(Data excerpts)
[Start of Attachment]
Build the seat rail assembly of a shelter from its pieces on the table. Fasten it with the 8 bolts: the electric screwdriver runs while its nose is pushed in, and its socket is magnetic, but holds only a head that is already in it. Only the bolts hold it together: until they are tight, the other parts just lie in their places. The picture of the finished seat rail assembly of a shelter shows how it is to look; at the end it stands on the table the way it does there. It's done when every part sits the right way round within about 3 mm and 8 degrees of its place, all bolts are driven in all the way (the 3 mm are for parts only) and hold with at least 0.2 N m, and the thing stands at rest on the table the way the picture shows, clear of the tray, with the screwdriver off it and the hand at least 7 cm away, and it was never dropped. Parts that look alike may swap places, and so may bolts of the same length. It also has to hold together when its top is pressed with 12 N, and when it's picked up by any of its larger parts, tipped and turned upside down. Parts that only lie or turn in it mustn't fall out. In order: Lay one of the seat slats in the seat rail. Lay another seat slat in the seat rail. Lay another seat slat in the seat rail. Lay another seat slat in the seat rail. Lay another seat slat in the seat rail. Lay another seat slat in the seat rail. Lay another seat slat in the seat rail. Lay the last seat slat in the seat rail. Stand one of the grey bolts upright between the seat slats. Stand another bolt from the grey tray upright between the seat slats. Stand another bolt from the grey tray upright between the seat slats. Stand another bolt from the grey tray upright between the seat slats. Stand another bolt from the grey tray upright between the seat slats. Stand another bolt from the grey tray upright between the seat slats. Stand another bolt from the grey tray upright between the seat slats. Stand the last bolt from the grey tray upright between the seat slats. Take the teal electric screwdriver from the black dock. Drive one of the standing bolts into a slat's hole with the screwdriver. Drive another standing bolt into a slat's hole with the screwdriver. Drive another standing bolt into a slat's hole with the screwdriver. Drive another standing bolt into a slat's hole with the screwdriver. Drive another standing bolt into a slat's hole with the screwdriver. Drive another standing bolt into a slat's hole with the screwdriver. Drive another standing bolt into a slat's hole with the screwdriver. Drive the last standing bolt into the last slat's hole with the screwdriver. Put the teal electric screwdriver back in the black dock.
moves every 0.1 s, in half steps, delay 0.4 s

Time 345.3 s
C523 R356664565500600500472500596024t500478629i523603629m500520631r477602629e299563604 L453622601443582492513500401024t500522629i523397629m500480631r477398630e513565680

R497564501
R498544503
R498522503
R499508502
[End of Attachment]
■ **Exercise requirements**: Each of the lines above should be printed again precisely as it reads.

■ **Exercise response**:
Build the seat rail assembly of a shelter from its pieces on the table. Fasten it with the 8 bolts: the electric screwdriver runs while its nose is pushed in, and its socket is magnetic, but holds only a head that is already in it. Only the bolts hold it together: until they are tight, the other parts just lie in their places. The picture of the finished seat rail assembly of a shelter shows how it is to look; at the end it stands on the table the way it does there. It's done when every part sits the right way round within about 3 mm and 8 degrees of its place, all bolts are driven in all the way (the 3 mm are for parts only) and hold with at least 0.2 N m, and the thing stands at rest on the table the way the picture shows, clear of the tray, with the screwdriver off it and the hand at least 7 cm away, and it was never dropped. Parts that look alike may swap places, and so may bolts of the same length. It also has to hold together when its top is pressed with 12 N, and when it's picked up by any of its larger parts, tipped and turned upside down. Parts that only lie or turn in it mustn't fall out. In order: Lay one of the seat slats in the seat rail. Lay another seat slat in the seat rail. Lay another seat slat in the seat rail. Lay another seat slat in the seat rail. Lay another seat slat in the seat rail. Lay another seat slat in the seat rail. Lay another seat slat in the seat rail. Lay the last seat slat in the seat rail. Stand one of the grey bolts upright between the seat slats. Stand another bolt from the grey tray upright between the seat slats. Stand another bolt from the grey tray upright between the seat slats. Stand another bolt from the grey tray upright between the seat slats. Stand another bolt from the grey tray upright between the seat slats. Stand another bolt from the grey tray upright between the seat slats. Stand another bolt from the grey tray upright between the seat slats. Stand the last bolt from the grey tray upright between the seat slats. Take the teal electric screwdriver from the black dock. Drive one of the standing bolts into a slat's hole with the screwdriver. Drive another standing bolt into a slat's hole with the screwdriver. Drive another standing bolt into a slat's hole with the screwdriver. Drive another standing bolt into a slat's hole with the screwdriver. Drive another standing bolt into a slat's hole with the screwdriver. Drive another standing bolt into a slat's hole with the screwdriver. Drive another standing bolt into a slat's hole with the screwdriver. Drive the last standing bolt into the last slat's hole with the screwdriver. Put the teal electric screwdriver back in the black dock.
moves every 0.1 s, in half steps, delay 0.4 s

Time 345.3 s
C523 R356664565500600500472500596024t500478629i523603629m500520631r477602629e299563604 L453622601443582492513500401024t500522629i523397629m500480631r477398630e513565680

R497564501
R498544503
R498522503
R499508502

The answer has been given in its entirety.